The authenticity of Tsinghua Bamboo Slips has been confirm in recent years, in which one records says during Shang dynasty, there was a kingdom named Shi (失), a king of Shi named Shi Zhong (失仲) had twin boys, which was referred to as two piggies. Shi Zhong had his priest ask the god through oracle bone plastromancy to see if he should kill the twins. The result was not to kill them is favorable. Shi Zhong disobeyed the god's will and killed one of them anyway. When the king of Ying (Shang dynasty) sent Fu Shou (傅說 aka 侯雀) to invade Shi with heaven's mandate, the surviving son of Shi Zhong fled without a fight and was captured by Fu Shou.

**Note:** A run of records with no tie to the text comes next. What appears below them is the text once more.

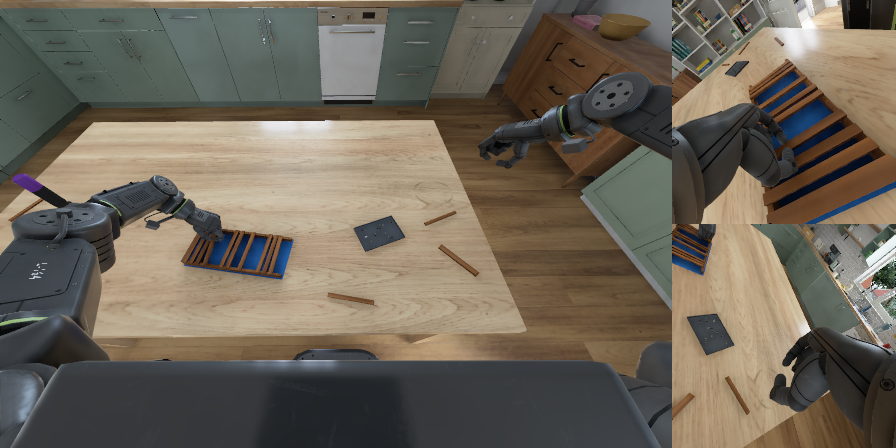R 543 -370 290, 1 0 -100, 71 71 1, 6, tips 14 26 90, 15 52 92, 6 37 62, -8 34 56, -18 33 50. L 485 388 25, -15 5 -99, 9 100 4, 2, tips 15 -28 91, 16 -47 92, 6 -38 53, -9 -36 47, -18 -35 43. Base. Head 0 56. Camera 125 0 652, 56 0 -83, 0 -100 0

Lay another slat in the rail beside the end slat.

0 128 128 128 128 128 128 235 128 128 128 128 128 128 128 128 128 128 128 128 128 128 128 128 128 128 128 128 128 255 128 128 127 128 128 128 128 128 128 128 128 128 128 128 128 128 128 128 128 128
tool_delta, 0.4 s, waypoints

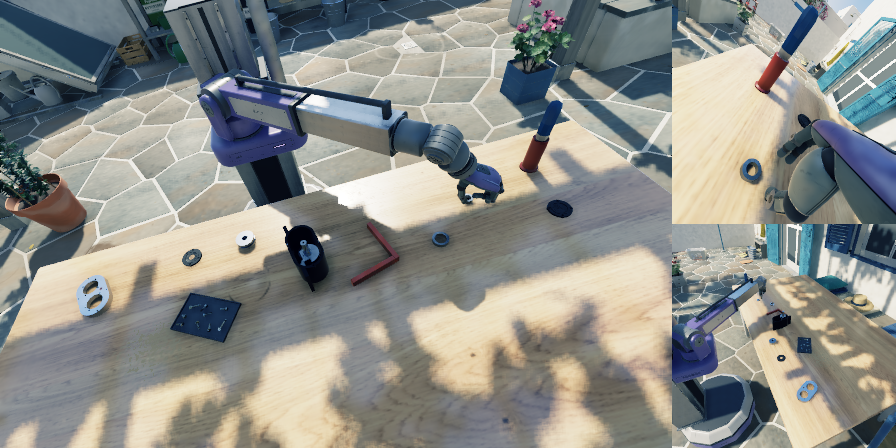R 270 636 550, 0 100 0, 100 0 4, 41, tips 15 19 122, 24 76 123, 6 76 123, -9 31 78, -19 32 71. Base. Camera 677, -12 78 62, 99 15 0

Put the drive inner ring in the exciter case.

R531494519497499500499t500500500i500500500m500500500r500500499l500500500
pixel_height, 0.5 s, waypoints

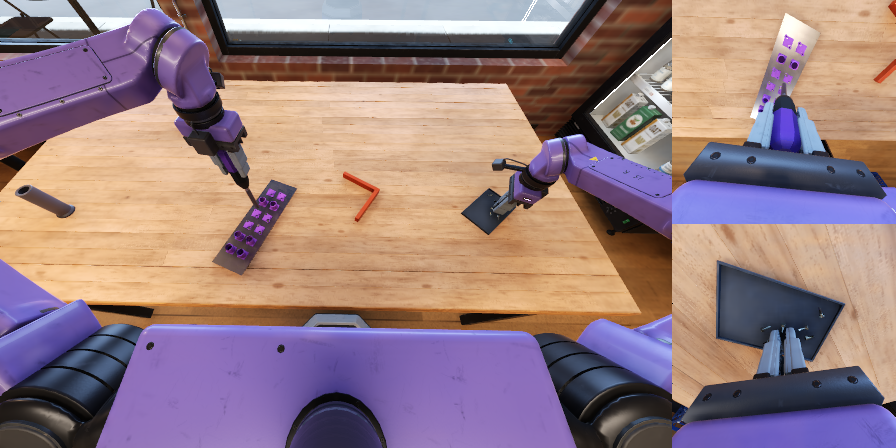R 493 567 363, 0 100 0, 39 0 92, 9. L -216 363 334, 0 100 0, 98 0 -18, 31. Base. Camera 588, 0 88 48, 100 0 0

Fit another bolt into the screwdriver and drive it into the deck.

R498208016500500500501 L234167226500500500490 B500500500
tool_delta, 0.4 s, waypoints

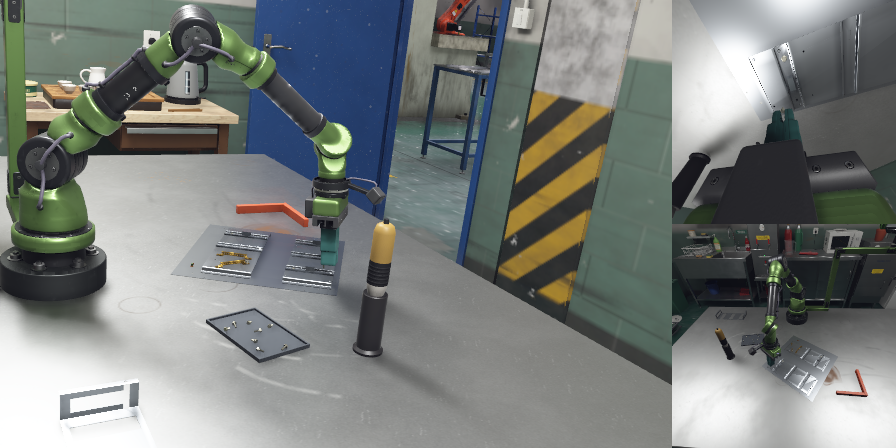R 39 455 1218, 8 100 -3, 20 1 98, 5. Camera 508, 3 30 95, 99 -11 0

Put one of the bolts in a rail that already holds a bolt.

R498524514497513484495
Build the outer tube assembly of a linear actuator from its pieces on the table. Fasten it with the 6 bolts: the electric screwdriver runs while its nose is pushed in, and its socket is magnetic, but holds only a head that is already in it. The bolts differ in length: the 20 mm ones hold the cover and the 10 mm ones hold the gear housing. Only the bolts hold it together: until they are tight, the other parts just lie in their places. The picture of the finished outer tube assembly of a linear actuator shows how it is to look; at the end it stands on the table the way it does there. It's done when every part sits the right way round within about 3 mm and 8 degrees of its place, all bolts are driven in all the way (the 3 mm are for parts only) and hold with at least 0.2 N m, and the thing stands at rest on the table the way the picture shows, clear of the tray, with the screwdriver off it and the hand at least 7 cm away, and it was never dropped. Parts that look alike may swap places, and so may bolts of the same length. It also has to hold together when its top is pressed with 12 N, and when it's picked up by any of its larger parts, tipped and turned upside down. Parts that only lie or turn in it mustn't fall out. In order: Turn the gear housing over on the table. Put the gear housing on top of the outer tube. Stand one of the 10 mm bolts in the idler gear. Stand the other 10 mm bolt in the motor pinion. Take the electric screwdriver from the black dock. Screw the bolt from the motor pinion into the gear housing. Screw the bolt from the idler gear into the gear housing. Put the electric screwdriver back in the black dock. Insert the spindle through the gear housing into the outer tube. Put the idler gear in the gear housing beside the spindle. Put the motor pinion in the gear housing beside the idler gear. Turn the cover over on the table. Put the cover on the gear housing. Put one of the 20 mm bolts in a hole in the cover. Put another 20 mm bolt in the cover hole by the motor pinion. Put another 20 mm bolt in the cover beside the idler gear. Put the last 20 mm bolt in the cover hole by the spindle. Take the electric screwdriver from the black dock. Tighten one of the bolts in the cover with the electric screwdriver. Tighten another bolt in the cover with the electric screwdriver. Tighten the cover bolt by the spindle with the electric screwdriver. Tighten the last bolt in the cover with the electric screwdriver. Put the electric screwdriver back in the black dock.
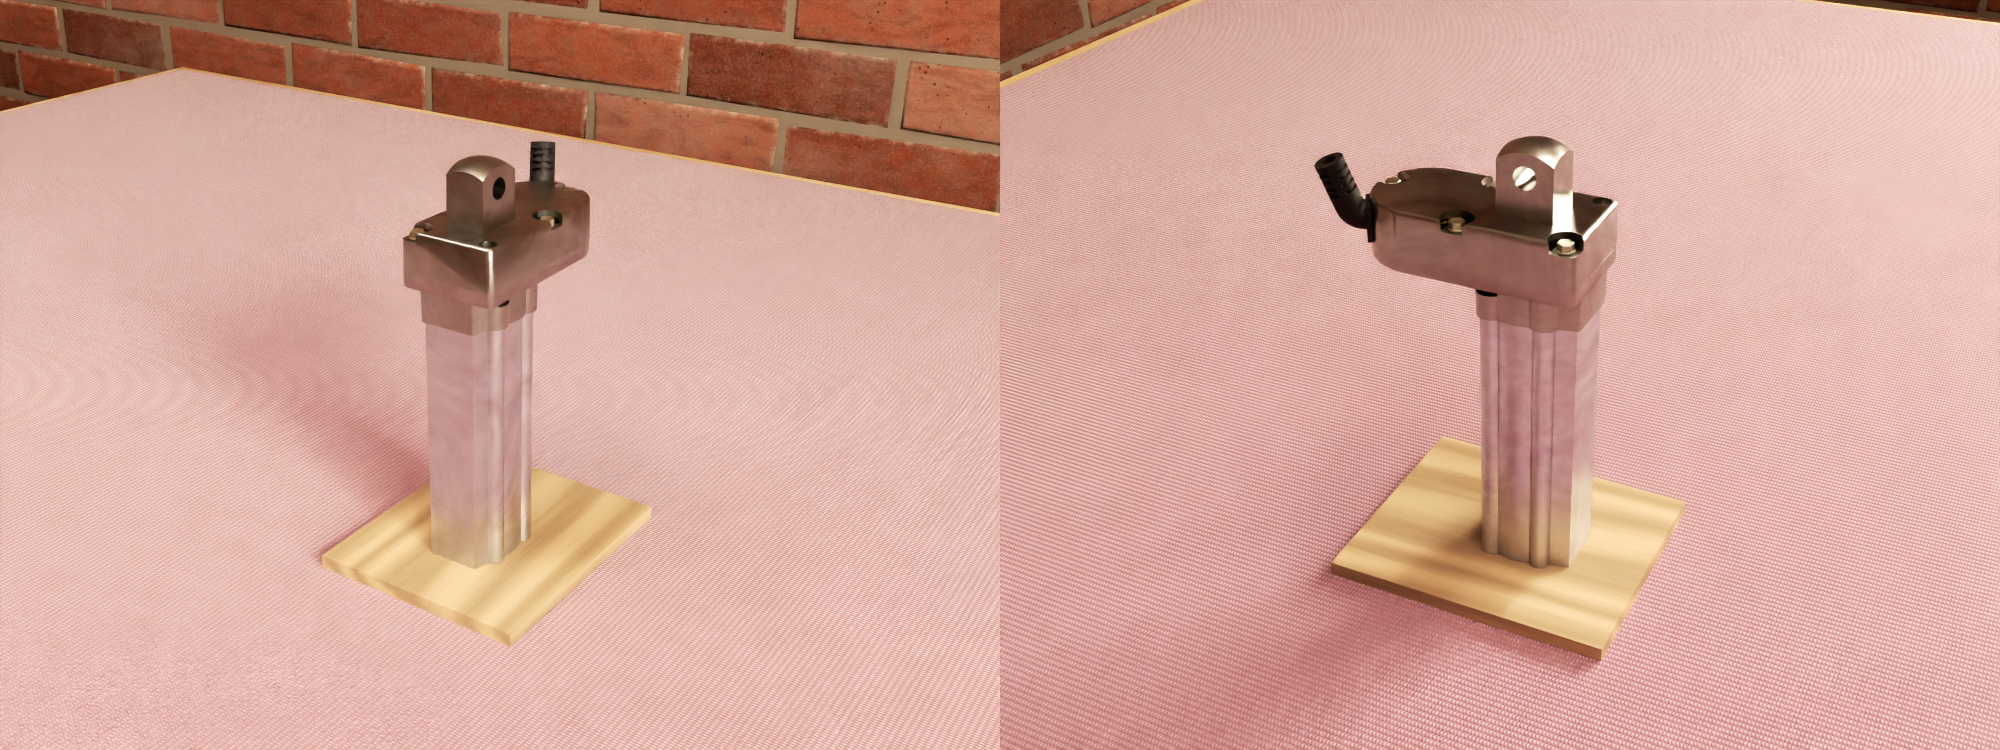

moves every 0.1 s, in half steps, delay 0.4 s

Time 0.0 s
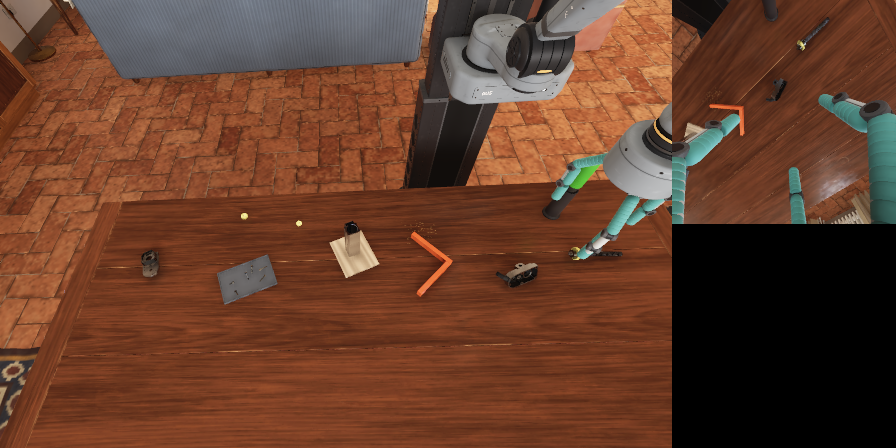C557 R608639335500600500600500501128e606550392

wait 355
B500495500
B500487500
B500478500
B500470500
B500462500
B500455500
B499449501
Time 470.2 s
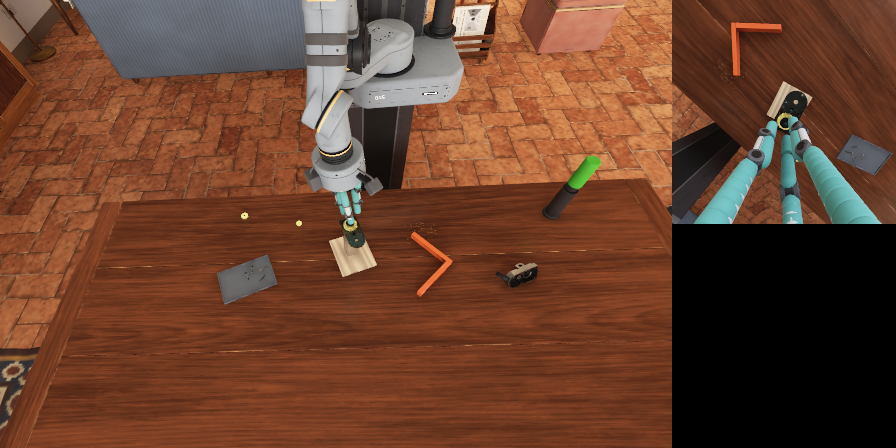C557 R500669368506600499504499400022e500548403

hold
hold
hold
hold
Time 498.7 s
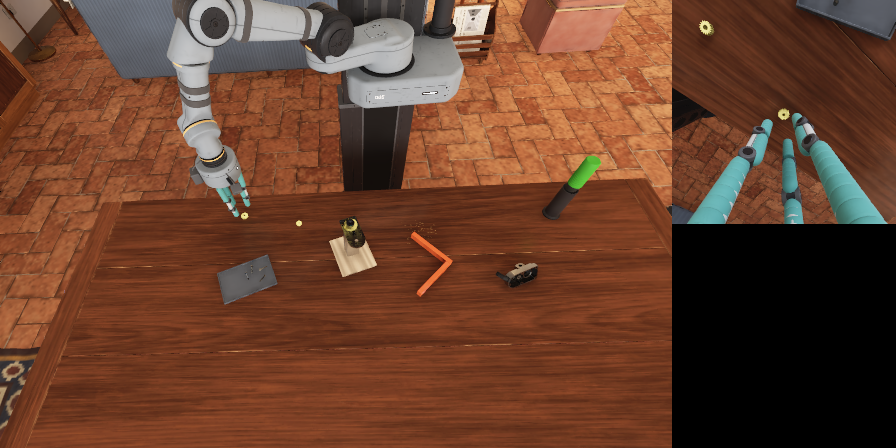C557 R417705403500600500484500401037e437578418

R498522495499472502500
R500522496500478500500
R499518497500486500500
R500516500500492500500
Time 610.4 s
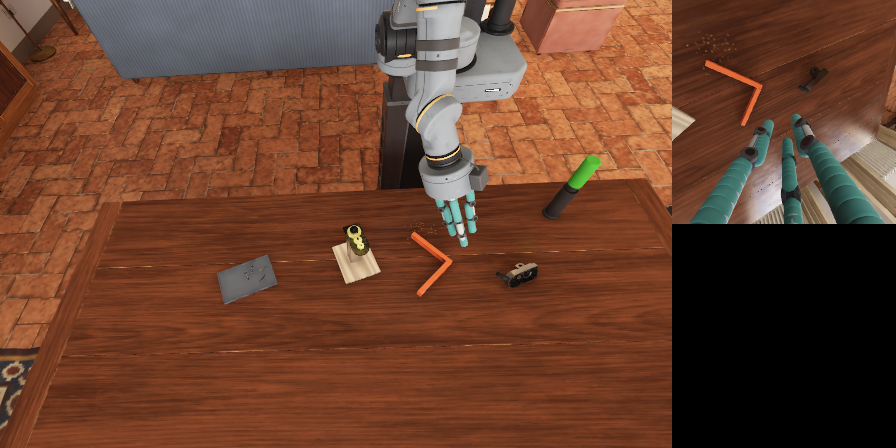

In officially documented history, there are very few mentions of twins, of those mentioned, none were significant figures, especially not heirs to the throne. But there are signs that some famous people were twins.

The most famous Tang dynasty emperor Li Shi-min (李世民) and his brother of the same mother Li Yuan-ba (李元霸) were both born in the same year. While it is likely that their mother simply gave birth to one at the beginning of 599, and the other at the end of that year, when the historians made up "signs of heaven's mandate at birth" for Li Shi-min, they wrote:

When Li Shi-min was born, there were two dragons playing outside the gate for 3 days.

It is odd that it specifically said two dragons. It would make a lot of sense if Li Shi-min and Li Yuan-ba are twins and were born together.

Another heir to throne was Empress Wu Jie-tian's (武則天) son, Li Hsian (李賢), and the daught she choked to death.


Even though the empress' had lost favor, emperor Gao-zhong did not want to stripe away her title yet. When Wu Jie-tian gave birth to a daughter, the empress came and played with her. After the empress left, Wu Jie-tian sneaked backed in and chocked the baby girl to death, then covered her with the blanket. When the emperor arrived, Wu Jie-tian faked her smiles, and opened the covered and feigned surprise upon seeing her daughter's death. She howled and demanded the servants to answer for what had happened. The servants replied the empress was the last one here. The emperor was furious and said "how dare the empress kill my daughter!". Wu Jie-tian cried and asked for the empress to be punished. The empress had no way to deny her involvement, and the emperor started thinking about stripping away her title.

Well, in this case the twin girl was killed due to Wu Jie-tian's evil plot, and not because of some superstition... Wu Jie-tian went on to kill the boy of the non-identical twin when he was 30 years old to secure her position.
Don't confuse me with your reasonableness.